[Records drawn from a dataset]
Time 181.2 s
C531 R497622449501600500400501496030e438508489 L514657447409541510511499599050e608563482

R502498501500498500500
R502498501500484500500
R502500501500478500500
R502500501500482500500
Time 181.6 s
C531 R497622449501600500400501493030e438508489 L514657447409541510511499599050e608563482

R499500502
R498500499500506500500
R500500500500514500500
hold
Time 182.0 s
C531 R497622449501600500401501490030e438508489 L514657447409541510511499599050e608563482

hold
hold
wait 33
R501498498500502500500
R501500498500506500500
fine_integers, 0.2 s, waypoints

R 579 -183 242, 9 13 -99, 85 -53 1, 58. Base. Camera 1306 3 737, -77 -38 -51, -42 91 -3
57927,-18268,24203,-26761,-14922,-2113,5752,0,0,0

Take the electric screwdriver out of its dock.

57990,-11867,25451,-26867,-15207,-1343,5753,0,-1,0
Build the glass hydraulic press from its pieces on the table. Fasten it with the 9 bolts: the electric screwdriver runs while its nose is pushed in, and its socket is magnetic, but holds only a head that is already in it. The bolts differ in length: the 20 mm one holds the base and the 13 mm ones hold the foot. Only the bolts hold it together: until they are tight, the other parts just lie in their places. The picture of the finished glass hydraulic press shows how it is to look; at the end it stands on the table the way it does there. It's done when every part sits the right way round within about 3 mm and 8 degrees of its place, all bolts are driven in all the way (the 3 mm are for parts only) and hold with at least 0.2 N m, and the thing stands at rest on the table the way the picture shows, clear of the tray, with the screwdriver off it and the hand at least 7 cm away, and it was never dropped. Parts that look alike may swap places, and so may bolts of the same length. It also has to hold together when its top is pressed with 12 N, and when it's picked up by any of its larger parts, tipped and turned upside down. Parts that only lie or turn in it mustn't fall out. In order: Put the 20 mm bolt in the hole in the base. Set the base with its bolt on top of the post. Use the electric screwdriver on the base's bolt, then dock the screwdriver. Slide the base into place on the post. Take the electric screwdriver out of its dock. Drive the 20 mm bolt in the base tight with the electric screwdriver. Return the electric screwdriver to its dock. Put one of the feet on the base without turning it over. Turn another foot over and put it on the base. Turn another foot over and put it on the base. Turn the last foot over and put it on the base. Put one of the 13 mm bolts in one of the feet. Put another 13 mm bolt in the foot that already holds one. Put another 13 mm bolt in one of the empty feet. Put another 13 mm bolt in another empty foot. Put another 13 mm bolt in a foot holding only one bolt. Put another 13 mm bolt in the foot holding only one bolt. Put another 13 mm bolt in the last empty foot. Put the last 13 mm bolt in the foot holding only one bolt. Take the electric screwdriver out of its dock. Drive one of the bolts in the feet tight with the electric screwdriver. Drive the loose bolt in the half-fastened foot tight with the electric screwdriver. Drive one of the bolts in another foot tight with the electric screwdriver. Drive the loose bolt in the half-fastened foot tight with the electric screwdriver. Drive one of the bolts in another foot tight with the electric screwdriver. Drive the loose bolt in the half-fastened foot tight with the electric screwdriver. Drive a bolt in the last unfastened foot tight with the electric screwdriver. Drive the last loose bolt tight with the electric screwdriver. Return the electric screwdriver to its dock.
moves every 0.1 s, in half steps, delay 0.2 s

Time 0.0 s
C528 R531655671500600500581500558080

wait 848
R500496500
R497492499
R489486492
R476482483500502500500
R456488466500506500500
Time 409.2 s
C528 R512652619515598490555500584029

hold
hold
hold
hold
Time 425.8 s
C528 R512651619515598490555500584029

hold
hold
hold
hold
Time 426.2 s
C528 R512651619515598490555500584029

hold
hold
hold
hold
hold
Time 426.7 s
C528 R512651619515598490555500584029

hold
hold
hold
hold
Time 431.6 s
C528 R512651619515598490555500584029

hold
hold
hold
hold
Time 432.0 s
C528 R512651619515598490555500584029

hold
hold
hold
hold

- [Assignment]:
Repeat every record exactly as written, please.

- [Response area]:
Time 181.2 s
C531 R497622449501600500400501496030e438508489 L514657447409541510511499599050e608563482

R502498501500498500500
R502498501500484500500
R502500501500478500500
R502500501500482500500
Time 181.6 s
C531 R497622449501600500400501493030e438508489 L514657447409541510511499599050e608563482

R499500502
R498500499500506500500
R500500500500514500500
hold
Time 182.0 s
C531 R497622449501600500401501490030e438508489 L514657447409541510511499599050e608563482

hold
hold
wait 33
R501498498500502500500
R501500498500506500500
fine_integers, 0.2 s, waypoints

R 579 -183 242, 9 13 -99, 85 -53 1, 58. Base. Camera 1306 3 737, -77 -38 -51, -42 91 -3
57927,-18268,24203,-26761,-14922,-2113,5752,0,0,0

Take the electric screwdriver out of its dock.

57990,-11867,25451,-26867,-15207,-1343,5753,0,-1,0
Build the glass hydraulic press from its pieces on the table. Fasten it with the 9 bolts: the electric screwdriver runs while its nose is pushed in, and its socket is magnetic, but holds only a head that is already in it. The bolts differ in length: the 20 mm one holds the base and the 13 mm ones hold the foot. Only the bolts hold it together: until they are tight, the other parts just lie in their places. The picture of the finished glass hydraulic press shows how it is to look; at the end it stands on the table the way it does there. It's done when every part sits the right way round within about 3 mm and 8 degrees of its place, all bolts are driven in all the way (the 3 mm are for parts only) and hold with at least 0.2 N m, and the thing stands at rest on the table the way the picture shows, clear of the tray, with the screwdriver off it and the hand at least 7 cm away, and it was never dropped. Parts that look alike may swap places, and so may bolts of the same length. It also has to hold together when its top is pressed with 12 N, and when it's picked up by any of its larger parts, tipped and turned upside down. Parts that only lie or turn in it mustn't fall out. In order: Put the 20 mm bolt in the hole in the base. Set the base with its bolt on top of the post. Use the electric screwdriver on the base's bolt, then dock the screwdriver. Slide the base into place on the post. Take the electric screwdriver out of its dock. Drive the 20 mm bolt in the base tight with the electric screwdriver. Return the electric screwdriver to its dock. Put one of the feet on the base without turning it over. Turn another foot over and put it on the base. Turn another foot over and put it on the base. Turn the last foot over and put it on the base. Put one of the 13 mm bolts in one of the feet. Put another 13 mm bolt in the foot that already holds one. Put another 13 mm bolt in one of the empty feet. Put another 13 mm bolt in another empty foot. Put another 13 mm bolt in a foot holding only one bolt. Put another 13 mm bolt in the foot holding only one bolt. Put another 13 mm bolt in the last empty foot. Put the last 13 mm bolt in the foot holding only one bolt. Take the electric screwdriver out of its dock. Drive one of the bolts in the feet tight with the electric screwdriver. Drive the loose bolt in the half-fastened foot tight with the electric screwdriver. Drive one of the bolts in another foot tight with the electric screwdriver. Drive the loose bolt in the half-fastened foot tight with the electric screwdriver. Drive one of the bolts in another foot tight with the electric screwdriver. Drive the loose bolt in the half-fastened foot tight with the electric screwdriver. Drive a bolt in the last unfastened foot tight with the electric screwdriver. Drive the last loose bolt tight with the electric screwdriver. Return the electric screwdriver to its dock.
moves every 0.1 s, in half steps, delay 0.2 s

Time 0.0 s
C528 R531655671500600500581500558080

wait 848
R500496500
R497492499
R489486492
R476482483500502500500
R456488466500506500500
Time 409.2 s
C528 R512652619515598490555500584029

hold
hold
hold
hold
Time 425.8 s
C528 R512651619515598490555500584029

hold
hold
hold
hold
Time 426.2 s
C528 R512651619515598490555500584029

hold
hold
hold
hold
hold
Time 426.7 s
C528 R512651619515598490555500584029

hold
hold
hold
hold
Time 431.6 s
C528 R512651619515598490555500584029

hold
hold
hold
hold
Time 432.0 s
C528 R512651619515598490555500584029

hold
hold
hold
hold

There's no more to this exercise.